Simple Regular Expressions: A Brief Introduction
This section introduces some simple regular expression examples. More complex examples are presented in "Practical Regular Expression Examples".
Regular expressions can be very complex. Indeed, entire books have been written on the subject of regular expressions. Regular expressions normally consist of characters that you wish to match and special characters that perform specific pattern matching functions. For a list of commonly used special characters see "Basic Special Characters Used In Regular Expressions".
In PV‑WAVE, the STRMATCH, STRSPLIT, and STRSUBST commands take regular expression arguments to perform pattern matching operations. The following examples demonstrate the use of regular expressions in the STRMATCH function.
Matching a Single Character
The regular expression special character '.' (dot) matches any single character except a newline.
For example, the regular expression used in the STRMATCH function:
result=STRMATCH(string, '.at')
matches any string containing the following sequence of characters:
bat
cat
mat
oat
Matching Zero or More Characters
The regular expression special character '*' (asterisk) matches zero or more of the preceding character.
For example, the regular expression used in the STRMATCH function:
result=STRMATCH(string, 'x*y')
matches the following strings (zero or more “x” characters, followed by a single “y”):
y 
xy 
xxy 
xxxy 
Matching One or More Characters
The regular expression special character '+' (plus) matches one or more of the preceding character.
For example, the regular expression used in the STRMATCH function:
result=STRMATCH(string, 'x+y')
matches the following strings:
xy 
xxy 
xxxy 
Other Special Characters
Other characters—such as brackets, braces, parentheses, back-slashes and so on—also have meaning in a regular expression, depending on the regular expression syntax used.
See the table in the following section for a list of the most basic regular expression special characters.
Basic Special Characters Used In Regular Expressions
Special Characters lists the most basic regular expression special characters and explains what they match.
 
Table 8-4: Special Characters
Special
Character
Matches
.
any single character except newline
^
the first character of the string (when used as the first character in the regular expression)
$
the last character of the string (when used as the last character in the regular expression)
*
zero or more of the preceding character. (This character is a modifier, which means that it specifies how many times you expect to see the preceding character.
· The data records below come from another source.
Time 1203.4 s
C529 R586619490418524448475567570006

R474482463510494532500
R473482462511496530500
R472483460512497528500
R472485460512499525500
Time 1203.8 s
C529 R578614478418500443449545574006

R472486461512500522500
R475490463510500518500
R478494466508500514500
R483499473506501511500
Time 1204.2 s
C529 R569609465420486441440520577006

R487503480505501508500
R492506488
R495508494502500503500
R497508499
Therefore, this character is only significant if it is preceded by another character.)
+
one or more of the preceding character. (This character is also a modifier, because it must be preceded by another character.)
?
zero or one of the preceding character. (This character is also a modifier, because it must be preceded by another character.)
[ ... ]
a single character that is in the enclosed group of characters; either a list of characters, like [abc], or a range of characters, like [0-9], or both [0-9 ABC w-z]
[^ ... ]
any character except those enclosed in the square brackets, like [^0-9]
|
acts as an OR operator, separating two regular expressions
(  )
encloses sub-expressions (used for grouping and for the registers variable in the STRMATCH function)
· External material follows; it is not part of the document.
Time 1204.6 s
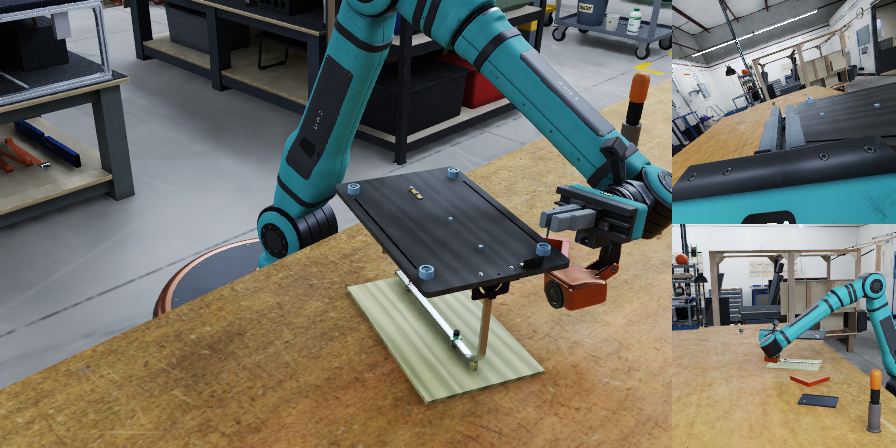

Escaping Special Characters
To match a special character as you would a normal character, you must “escape it” by preceding it with a backslash (\). Note, however, that in PV‑WAVE strings, two backslashes translate to a single backslash. For example, to match a period (.) in a regular expression in a PV‑WAVE function, you must use ’\\.’
 
note
To match a single backslash in a PV‑WAVE string, you have to use two pairs of backslashes ’\\\\’. Each pair, in PV‑WAVE strings, makes a single backslash, thus you end up with a single escaped backslash. In other words, the first pair of backslashes is the “escape” character, and the second pair is the “escaped” backslash.
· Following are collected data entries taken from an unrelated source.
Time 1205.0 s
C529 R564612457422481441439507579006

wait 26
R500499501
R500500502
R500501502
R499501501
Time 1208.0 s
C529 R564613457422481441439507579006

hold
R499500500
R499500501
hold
If you get confused writing strings with multiple backslashes in PV‑WAVE, you can print the string to see what you get. For example:
PRINT, '\\\\'
\\
Practical Regular Expression Examples
Assume that string is a string array defined in PV‑WAVE. The following PV‑WAVE commands demonstrate the regular expression pattern matching used in the STRMATCH command.
; Matches any string containing the character 'a'. 
result=STRMATCH(string, 'a') 
 
; Matches any string beginning (^) with Cat, bat, and so on:
; 'Cat Woman', 'catatonic', 'Batman, the animated series'
; but does not match: ' cat' (begins with a space), 'cab', and 
; so on. 
result=STRMATCH(string, '^[CcBb]at') 
 
; Matches any string containing 'L' followed by one or more occur
; rences of 'l': 'Get a Llama' matches; 'larry the llama' does 
; not match (first l in llama is lower case). 
result=STRMATCH(string, 'Ll+') 
result=STRMATCH(string, '^[^C].*x$') 
 
; Matches any string containing a period. '3.14159' matches; 
; 'the quick brown fox' does not match. Remember that it takes 
; two backslashes in a PV-WAVE string to produce the single back
; slash that “escapes” the dot (.), as explained previously. 
result=STRMATCH(string, '\\.') 
 
; Matches any string containing any character (that is, any 
; non-null string). 
result=STRMATCH(string, '.') 
 
; Matches only empty strings (start and end with nothing in 
; between). 
result=STRMATCH(string, '^$')
 
; Matches either blank or null strings (Between the beginning (^) 
; and the end ($) there are only zero or more spaces (  *)). 
result=STRMATCH(string, '^ *$')
 
; Matches only three-character strings. 
result=STRMATCH(string, '^...$')
 
; Matches strings three characters or longer. 
result=STRMATCH(string, '^...+$')
 
; This interesting example matches any integer number, possibly 
; surrounded by spaces and/or tabs. This expression means: 
; From the beginning of the string (^), zero or more spaces or 
; tabs (\011 is the octal ASCII number for a tab character), zero 
; or one sign [-+], one or more digit [0-9], zero or more spaces/
; tabs, and finally match the end of string. 
result=STRMATCH(string, '^[  \011]*[-+]?[0-9]+[  \011]*$')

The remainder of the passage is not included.